The structure is slightly complicated: the subject of the epigram is identified in
the first couplet by three epithets, the location of his tomb in the second couplet. In the
third and fourth couplets the focus shifts from Homer to the contents of his work, and
three famous scenes from the Iliad are presented in a very abbreviated form: the nod
(νεῦµα, 5) of Zeus (punningly compared with the breath (πνεῦµα, 6) of Homer); the
battle by the ships; and Achilles’ mistreatment of Hector’s corpse. These scenes are not
chosen at random, nor simply because of their overall importance to the plot of the
Iliad.277 Instead, they are deployed in furtherance of the same point that was made in
epigram 7.6, namely that Homer’s poetry is all-encompassing in its scope. Like Alcaeus,
then, Antipater uses the spatial location of the scenes he has chosen as a symbol of poetic
qualities.
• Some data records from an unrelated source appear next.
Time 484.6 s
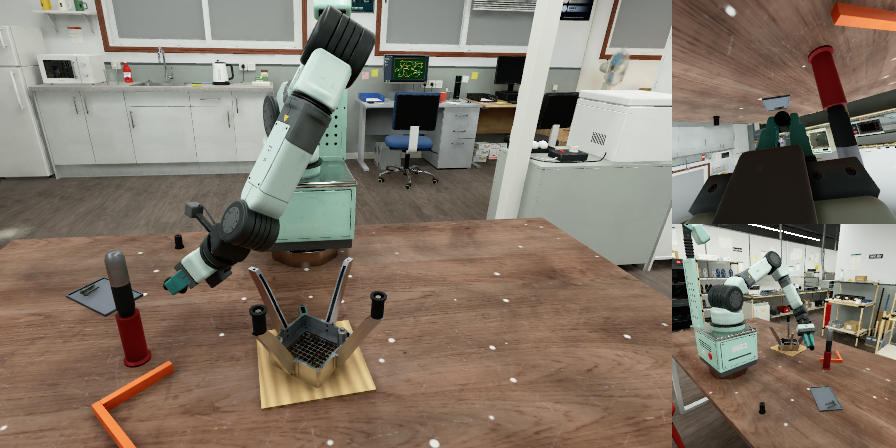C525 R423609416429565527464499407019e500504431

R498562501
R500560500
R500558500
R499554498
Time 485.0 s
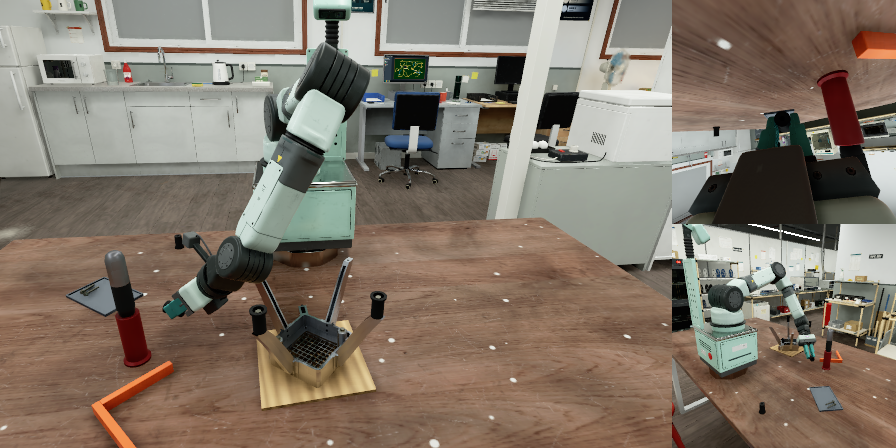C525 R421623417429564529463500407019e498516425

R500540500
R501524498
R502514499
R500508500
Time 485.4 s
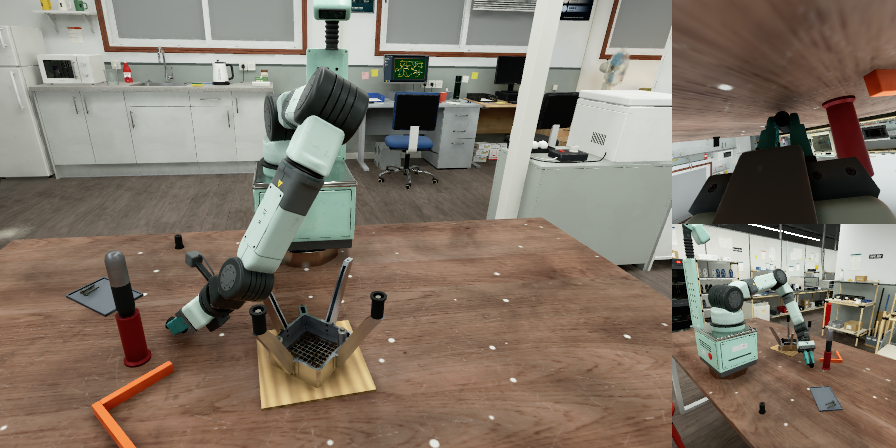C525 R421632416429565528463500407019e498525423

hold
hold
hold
However, whereas Alcaeus identifies Homer with the sea (in contrast to the
fresh water representing Hesiod), Antipater asserts Homer’s dominion over all three
natural realms (i.e. the “whole cosmos”, παντὸς | κόσµου, AP 7.6 3-4). The tripartite
division of the cosmos goes back to a famous passage in the Iliad (15.189-193), however
the particular form it takes here is a result of Antipater’s methods of imitation and
variation. He has essentially crossed Alcaeus AP 7.1 with Leonidas AP 6.13,
commemorating the dedication of three brothers, one a hunter, one a fisherman, one a
bird-catcher. Antipater was quite familiar with this epigram, and even composed a direct
277
As Gabathuler, 1937, 33 notes, the scenes mentioned are 1) Il. I.528; 2) XV.674-746;
3) XXII.395-404—scenes from the beginning, middle, and end of the poem, respectively.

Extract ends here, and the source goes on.